È calato il silenzio sulla Città di Napoli, sul Mondo intero e sullo Sport, il Calcio in particolare, di cui Diego Armando Maradona è stato illustre protagonista. L’emblema del numero 10.  

Il D10s, così come è stato osannato negli anni quando era in vita, è e sarà ricordato.

Un omaggio al numero di maglietta che ha indossato nelle vesti di Capitano e al Calciatore che è stato.

Un talento portentoso e fuori dal comune, accostato a proposito di riferimenti divini, con un gioco di lettere e numeri, a Dios appunto, epiteto di cui solo lui è stato forgiato nella Storia.

E volendo continuare su questa scia, è nota l’espressione riferita a Maradona Mano de Dios.

Bisogna fare un salto indietro nel tempo fino all’anno 1986. Anno dei Mondiali in Messico e quarti di finale. Le due squadre a contendersi questa partita chiave per avere accesso alle ultime fasi sono l’Argentina e l’Inghilterra.

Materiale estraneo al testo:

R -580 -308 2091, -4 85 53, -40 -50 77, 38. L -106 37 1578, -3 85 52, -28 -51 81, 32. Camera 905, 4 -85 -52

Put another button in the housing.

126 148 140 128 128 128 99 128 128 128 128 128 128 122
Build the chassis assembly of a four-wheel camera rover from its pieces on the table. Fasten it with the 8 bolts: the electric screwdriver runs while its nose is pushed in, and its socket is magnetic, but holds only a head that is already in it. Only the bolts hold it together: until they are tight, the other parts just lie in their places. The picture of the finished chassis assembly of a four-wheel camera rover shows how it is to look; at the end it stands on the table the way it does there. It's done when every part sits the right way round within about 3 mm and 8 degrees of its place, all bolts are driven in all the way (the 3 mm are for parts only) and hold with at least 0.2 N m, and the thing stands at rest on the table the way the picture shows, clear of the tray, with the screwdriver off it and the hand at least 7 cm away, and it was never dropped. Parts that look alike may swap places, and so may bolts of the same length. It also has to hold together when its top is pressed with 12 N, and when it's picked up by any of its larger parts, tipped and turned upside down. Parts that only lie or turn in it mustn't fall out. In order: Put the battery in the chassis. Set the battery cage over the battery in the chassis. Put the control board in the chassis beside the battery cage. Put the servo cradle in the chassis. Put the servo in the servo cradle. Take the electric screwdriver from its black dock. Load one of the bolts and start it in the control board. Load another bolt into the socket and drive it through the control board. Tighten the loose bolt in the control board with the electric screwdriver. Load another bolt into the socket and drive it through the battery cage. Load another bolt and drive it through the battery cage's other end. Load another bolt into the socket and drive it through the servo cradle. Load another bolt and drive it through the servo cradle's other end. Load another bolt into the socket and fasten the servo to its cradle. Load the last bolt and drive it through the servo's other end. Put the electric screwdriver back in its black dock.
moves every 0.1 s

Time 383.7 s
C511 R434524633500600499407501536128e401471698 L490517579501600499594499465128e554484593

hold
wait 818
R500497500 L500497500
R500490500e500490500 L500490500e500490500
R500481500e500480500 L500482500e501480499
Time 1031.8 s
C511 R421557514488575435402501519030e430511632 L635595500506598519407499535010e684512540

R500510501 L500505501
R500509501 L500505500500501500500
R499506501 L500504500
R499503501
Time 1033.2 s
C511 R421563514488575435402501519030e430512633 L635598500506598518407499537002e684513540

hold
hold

Come si espresse lo stesso Diego nella conferenza di quel post-partita, che sarebbe diventata epica, il gol era stato siglato «un poco con la cabeza de Maradona y otro poco con la mano de Dios», ossia «un po’ con la mia testa (di Maradona) e un altro po’ con la mano di Dio». Il match fu vinto dall’Argentina – che quell’anno si aggiudicò il trofeo – e decisiva fu un’altra prodezza di Diego passata alla Storia come il gol più bello del secolo.

Soprannominato El Pibe de Oro, il Ragazzo dal Piede d’oro, Maradona era riuscito a farsi notare per la sua bravura sin da adolescente in Argentina, approdando successivamente in Europa. In Italia ha militato nelle file dei partenopei per sette stagioni dal 1984 al 1991, portando gli azzurri a vincere sia in competizioni nazionali che internazionali, e il nome di un popolo in alto.

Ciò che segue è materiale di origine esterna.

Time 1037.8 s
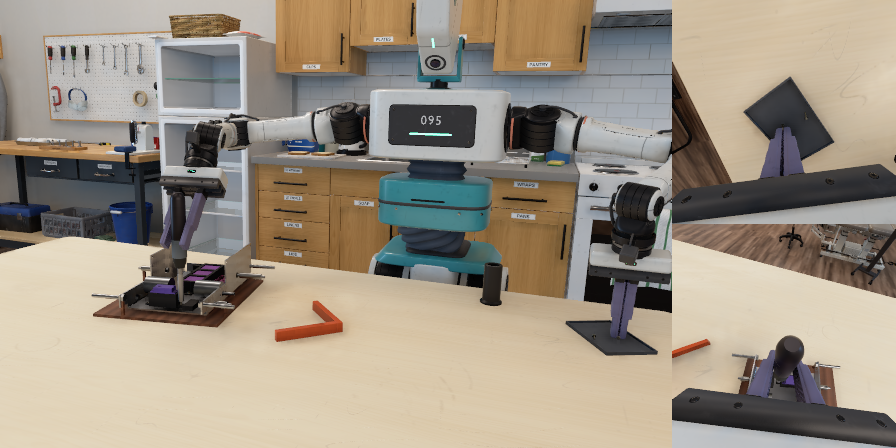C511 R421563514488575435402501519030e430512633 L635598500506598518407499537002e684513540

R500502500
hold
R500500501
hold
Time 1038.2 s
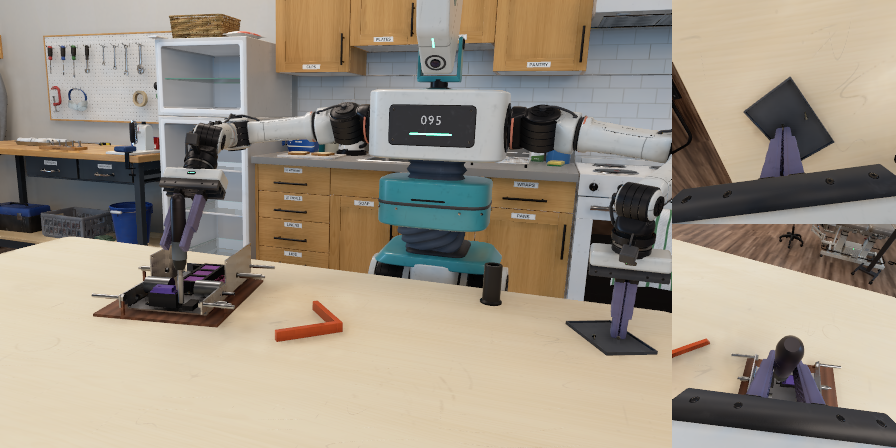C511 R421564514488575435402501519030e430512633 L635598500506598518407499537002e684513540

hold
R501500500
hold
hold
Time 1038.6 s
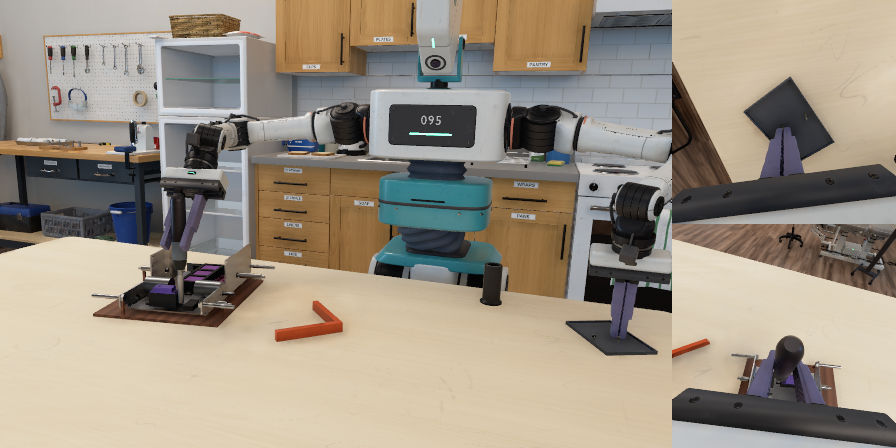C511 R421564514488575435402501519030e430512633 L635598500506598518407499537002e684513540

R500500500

Popolo napoletano a cui era legato indissolubilmente da un amore e un rispetto viscerali, in cui si rispecchiava per grandezza e complessità. Popolo che ricambiava follemente, e non ha mai smesso di accoglierlo come un Re di una Città e Dio del Calcio, amandolo in tutto e per tutto nel suo genio e nella sua sregolatezza.

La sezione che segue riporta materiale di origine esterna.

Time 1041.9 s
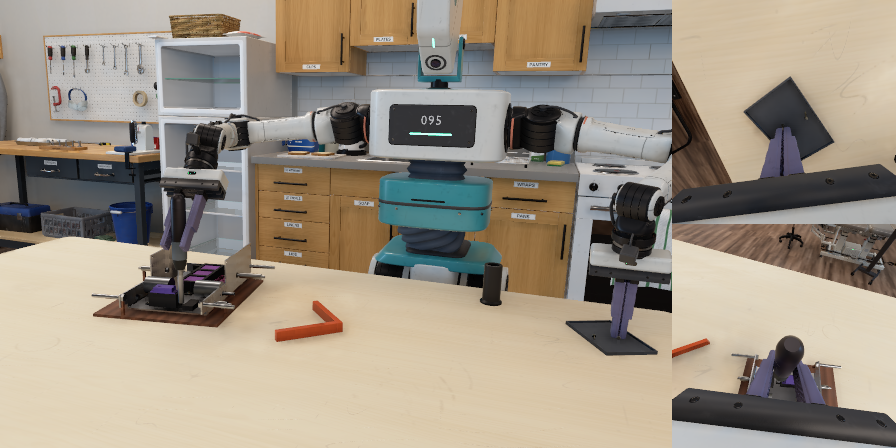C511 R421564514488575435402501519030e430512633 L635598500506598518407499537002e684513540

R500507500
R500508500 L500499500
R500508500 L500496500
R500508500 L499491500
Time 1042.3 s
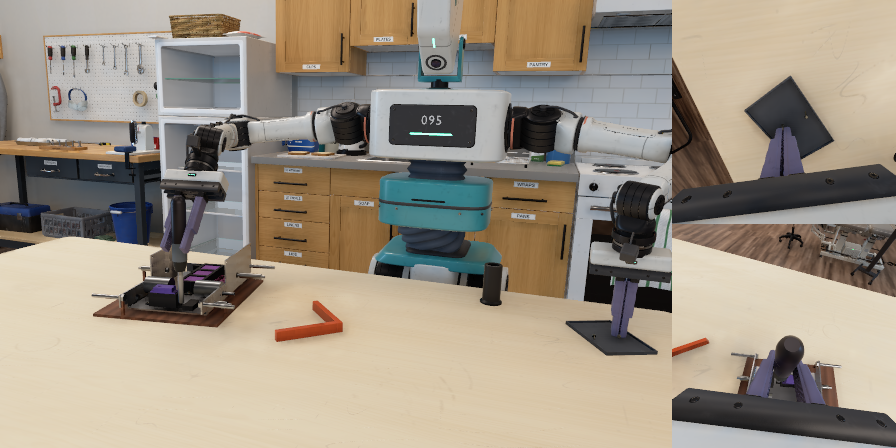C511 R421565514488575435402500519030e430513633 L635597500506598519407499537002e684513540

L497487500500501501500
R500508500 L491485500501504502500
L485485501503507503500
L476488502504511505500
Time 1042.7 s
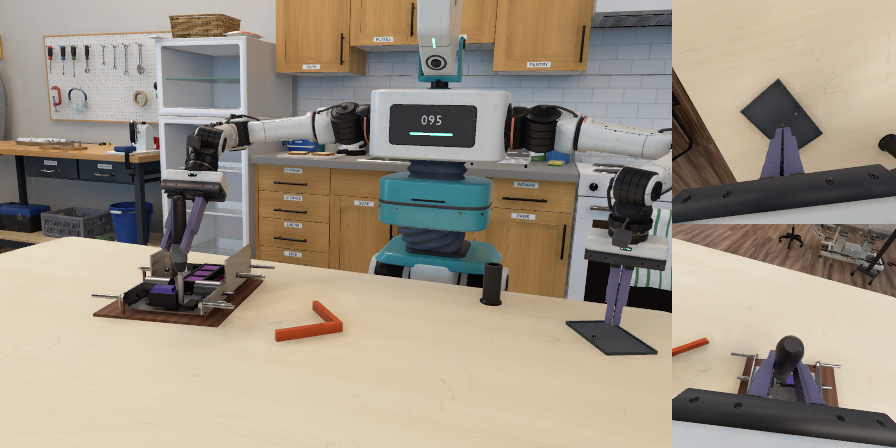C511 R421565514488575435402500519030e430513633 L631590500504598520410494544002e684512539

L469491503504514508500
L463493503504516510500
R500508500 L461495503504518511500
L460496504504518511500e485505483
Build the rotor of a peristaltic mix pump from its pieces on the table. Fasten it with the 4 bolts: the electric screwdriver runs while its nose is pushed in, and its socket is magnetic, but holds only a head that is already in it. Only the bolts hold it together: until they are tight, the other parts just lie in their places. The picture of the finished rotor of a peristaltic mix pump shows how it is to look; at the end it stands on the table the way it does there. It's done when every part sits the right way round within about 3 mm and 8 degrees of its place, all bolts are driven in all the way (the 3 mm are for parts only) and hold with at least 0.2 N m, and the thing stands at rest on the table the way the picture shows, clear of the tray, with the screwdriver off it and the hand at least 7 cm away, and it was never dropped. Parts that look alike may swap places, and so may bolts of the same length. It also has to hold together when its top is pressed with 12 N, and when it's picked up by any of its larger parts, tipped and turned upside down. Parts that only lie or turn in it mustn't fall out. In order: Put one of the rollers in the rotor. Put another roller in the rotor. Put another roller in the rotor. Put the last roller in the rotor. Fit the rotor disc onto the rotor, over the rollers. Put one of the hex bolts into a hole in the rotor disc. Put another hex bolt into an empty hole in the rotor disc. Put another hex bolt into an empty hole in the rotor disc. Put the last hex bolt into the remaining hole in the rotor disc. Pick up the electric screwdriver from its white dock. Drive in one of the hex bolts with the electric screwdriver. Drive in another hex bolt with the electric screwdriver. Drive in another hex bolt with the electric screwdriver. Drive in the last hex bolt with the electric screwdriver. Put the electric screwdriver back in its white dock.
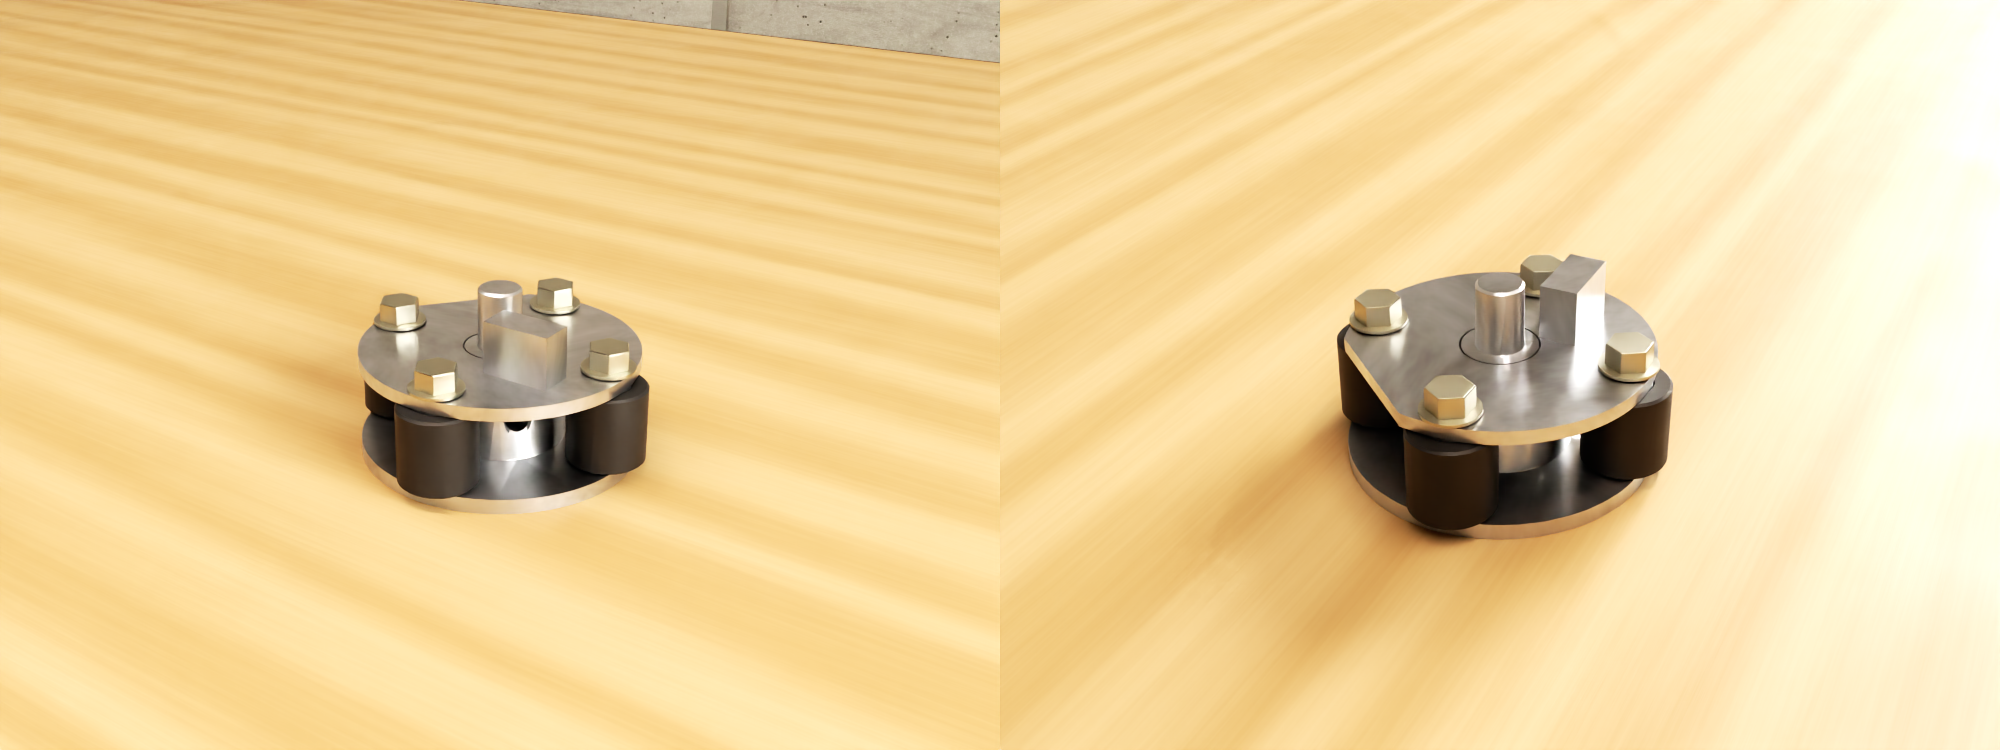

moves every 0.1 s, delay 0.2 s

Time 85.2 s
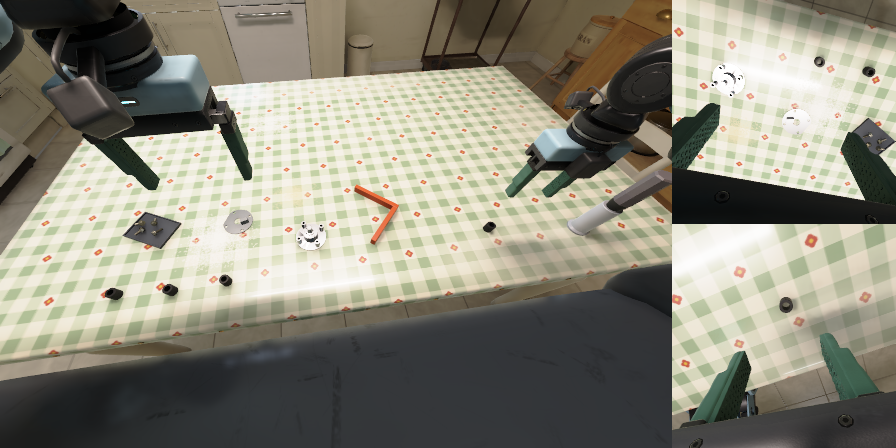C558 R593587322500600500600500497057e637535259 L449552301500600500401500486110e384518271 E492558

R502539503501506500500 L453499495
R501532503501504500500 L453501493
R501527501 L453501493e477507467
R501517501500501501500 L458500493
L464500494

Diego, come uomo non c’è più.

Ci ha lasciato il 25 Novembre di un anno funesto, prematuramente all’età di sessant’anni e all’improvviso, così come i Grandi personaggi fanno. Stroncato da un arresto cardiorespiratorio che gli è stato fatale. Era una forza della natura, in grado negli anni di superare tante difficoltà e di rialzarsi ad ogni caduta fisica e psicologica, laddove le fragilità della sua anima si scontravano e precariamente si rifugiavano.

Abituati nell’immaginario collettivo a vederlo come un guerriero invincibile in ogni battaglia della sua vita, è difficile oggi accettarne la sua dipartita e la sua scomparsa.

In fondo, quello che ha rappresentato per generazioni intere rimarrà nella memoria di tutti coloro che lo racconteranno e lo faranno conoscere per l’Icona che è, nei secoli dei secoli.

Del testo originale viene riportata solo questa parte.